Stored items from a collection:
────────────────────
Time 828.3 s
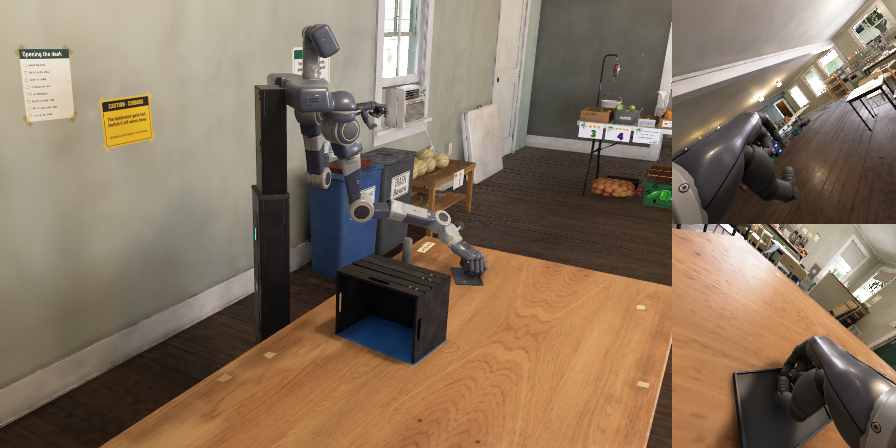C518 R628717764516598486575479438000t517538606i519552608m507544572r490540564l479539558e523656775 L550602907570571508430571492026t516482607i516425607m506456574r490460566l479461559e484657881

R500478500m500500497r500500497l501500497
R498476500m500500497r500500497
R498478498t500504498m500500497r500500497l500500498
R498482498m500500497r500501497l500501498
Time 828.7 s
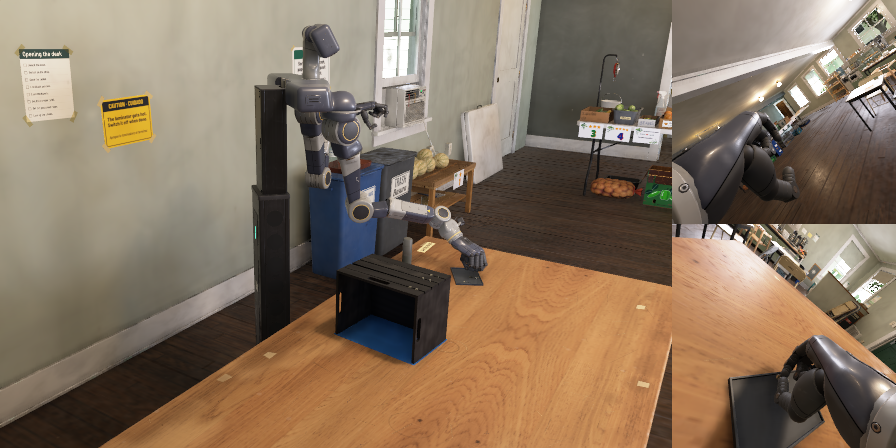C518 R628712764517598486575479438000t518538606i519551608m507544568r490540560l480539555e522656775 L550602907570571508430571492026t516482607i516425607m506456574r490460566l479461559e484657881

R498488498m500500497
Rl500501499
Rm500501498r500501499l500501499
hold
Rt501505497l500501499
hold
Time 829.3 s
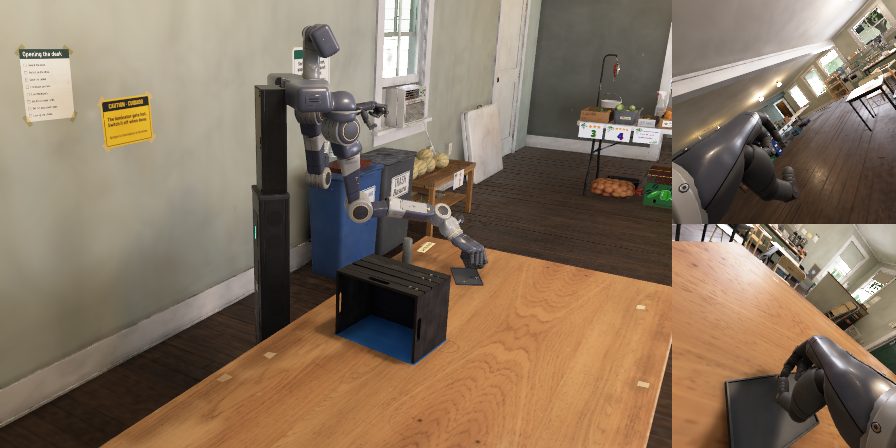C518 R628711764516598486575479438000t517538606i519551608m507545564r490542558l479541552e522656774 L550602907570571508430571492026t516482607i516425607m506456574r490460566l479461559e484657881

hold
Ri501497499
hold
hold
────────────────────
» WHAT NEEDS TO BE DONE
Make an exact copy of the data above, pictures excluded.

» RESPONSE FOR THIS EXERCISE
Time 828.3 s
C518 R628717764516598486575479438000t517538606i519552608m507544572r490540564l479539558e523656775 L550602907570571508430571492026t516482607i516425607m506456574r490460566l479461559e484657881

R500478500m500500497r500500497l501500497
R498476500m500500497r500500497
R498478498t500504498m500500497r500500497l500500498
R498482498m500500497r500501497l500501498
Time 828.7 s
C518 R628712764517598486575479438000t518538606i519551608m507544568r490540560l480539555e522656775 L550602907570571508430571492026t516482607i516425607m506456574r490460566l479461559e484657881

R498488498m500500497
Rl500501499
Rm500501498r500501499l500501499
hold
Rt501505497l500501499
hold
Time 829.3 s
C518 R628711764516598486575479438000t517538606i519551608m507545564r490542558l479541552e522656774 L550602907570571508430571492026t516482607i516425607m506456574r490460566l479461559e484657881

hold
Ri501497499
hold
hold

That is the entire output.